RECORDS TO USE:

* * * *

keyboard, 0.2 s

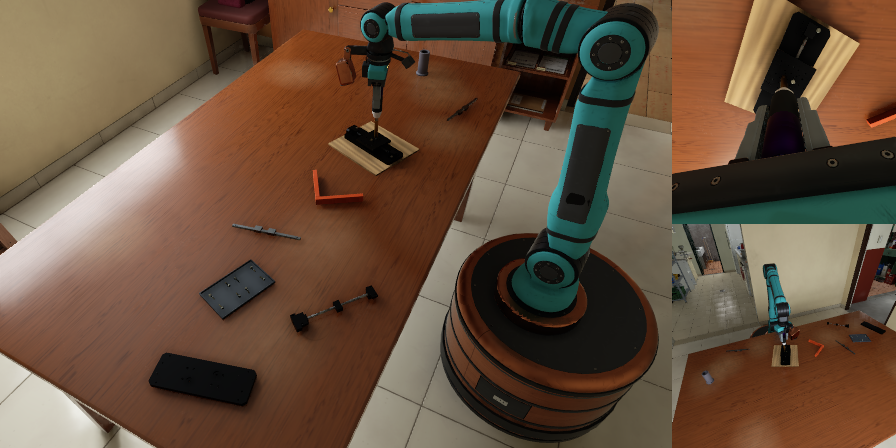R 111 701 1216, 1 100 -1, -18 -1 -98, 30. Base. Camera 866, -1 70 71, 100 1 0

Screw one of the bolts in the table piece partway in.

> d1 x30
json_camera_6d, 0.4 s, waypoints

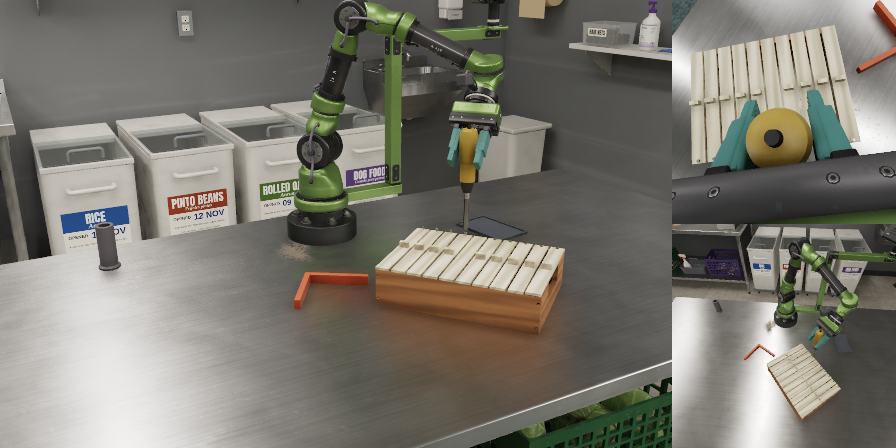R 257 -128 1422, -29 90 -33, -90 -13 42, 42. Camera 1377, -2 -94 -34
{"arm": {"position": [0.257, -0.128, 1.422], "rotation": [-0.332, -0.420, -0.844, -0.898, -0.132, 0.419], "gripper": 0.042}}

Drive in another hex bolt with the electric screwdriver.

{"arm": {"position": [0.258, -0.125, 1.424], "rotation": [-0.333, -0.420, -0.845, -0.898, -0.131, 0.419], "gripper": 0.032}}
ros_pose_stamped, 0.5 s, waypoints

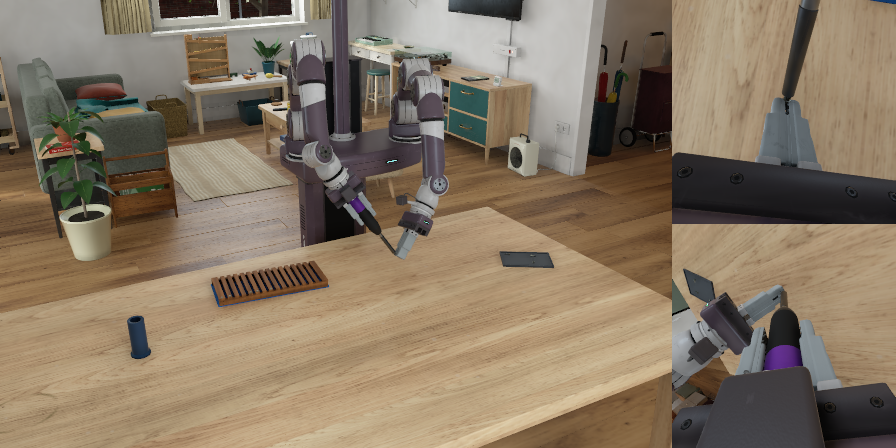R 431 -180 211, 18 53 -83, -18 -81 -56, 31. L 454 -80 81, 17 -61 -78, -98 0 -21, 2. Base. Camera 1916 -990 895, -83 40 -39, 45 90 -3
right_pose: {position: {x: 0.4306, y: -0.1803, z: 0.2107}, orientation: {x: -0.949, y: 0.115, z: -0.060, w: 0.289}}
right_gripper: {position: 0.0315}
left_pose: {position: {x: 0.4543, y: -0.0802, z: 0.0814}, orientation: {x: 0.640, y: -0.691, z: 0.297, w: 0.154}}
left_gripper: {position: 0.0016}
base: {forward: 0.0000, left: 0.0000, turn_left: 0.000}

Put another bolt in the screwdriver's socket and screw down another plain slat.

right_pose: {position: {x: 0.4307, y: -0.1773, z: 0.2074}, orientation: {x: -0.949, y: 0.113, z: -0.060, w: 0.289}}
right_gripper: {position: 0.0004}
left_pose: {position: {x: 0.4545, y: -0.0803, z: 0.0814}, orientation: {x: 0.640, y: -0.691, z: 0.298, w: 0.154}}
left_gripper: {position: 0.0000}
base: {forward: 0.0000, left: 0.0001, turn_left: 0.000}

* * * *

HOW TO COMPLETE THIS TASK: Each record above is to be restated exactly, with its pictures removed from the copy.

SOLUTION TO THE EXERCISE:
keyboard, 0.2 s

R 111 701 1216, 1 100 -1, -18 -1 -98, 30. Base. Camera 866, -1 70 71, 100 1 0

Screw one of the bolts in the table piece partway in.

> d1 x30
json_camera_6d, 0.4 s, waypoints

R 257 -128 1422, -29 90 -33, -90 -13 42, 42. Camera 1377, -2 -94 -34
{"arm": {"position": [0.257, -0.128, 1.422], "rotation": [-0.332, -0.420, -0.844, -0.898, -0.132, 0.419], "gripper": 0.042}}

Drive in another hex bolt with the electric screwdriver.

{"arm": {"position": [0.258, -0.125, 1.424], "rotation": [-0.333, -0.420, -0.845, -0.898, -0.131, 0.419], "gripper": 0.032}}
ros_pose_stamped, 0.5 s, waypoints

R 431 -180 211, 18 53 -83, -18 -81 -56, 31. L 454 -80 81, 17 -61 -78, -98 0 -21, 2. Base. Camera 1916 -990 895, -83 40 -39, 45 90 -3
right_pose: {position: {x: 0.4306, y: -0.1803, z: 0.2107}, orientation: {x: -0.949, y: 0.115, z: -0.060, w: 0.289}}
right_gripper: {position: 0.0315}
left_pose: {position: {x: 0.4543, y: -0.0802, z: 0.0814}, orientation: {x: 0.640, y: -0.691, z: 0.297, w: 0.154}}
left_gripper: {position: 0.0016}
base: {forward: 0.0000, left: 0.0000, turn_left: 0.000}

Put another bolt in the screwdriver's socket and screw down another plain slat.

right_pose: {position: {x: 0.4307, y: -0.1773, z: 0.2074}, orientation: {x: -0.949, y: 0.113, z: -0.060, w: 0.289}}
right_gripper: {position: 0.0004}
left_pose: {position: {x: 0.4545, y: -0.0803, z: 0.0814}, orientation: {x: 0.640, y: -0.691, z: 0.298, w: 0.154}}
left_gripper: {position: 0.0000}
base: {forward: 0.0000, left: 0.0001, turn_left: 0.000}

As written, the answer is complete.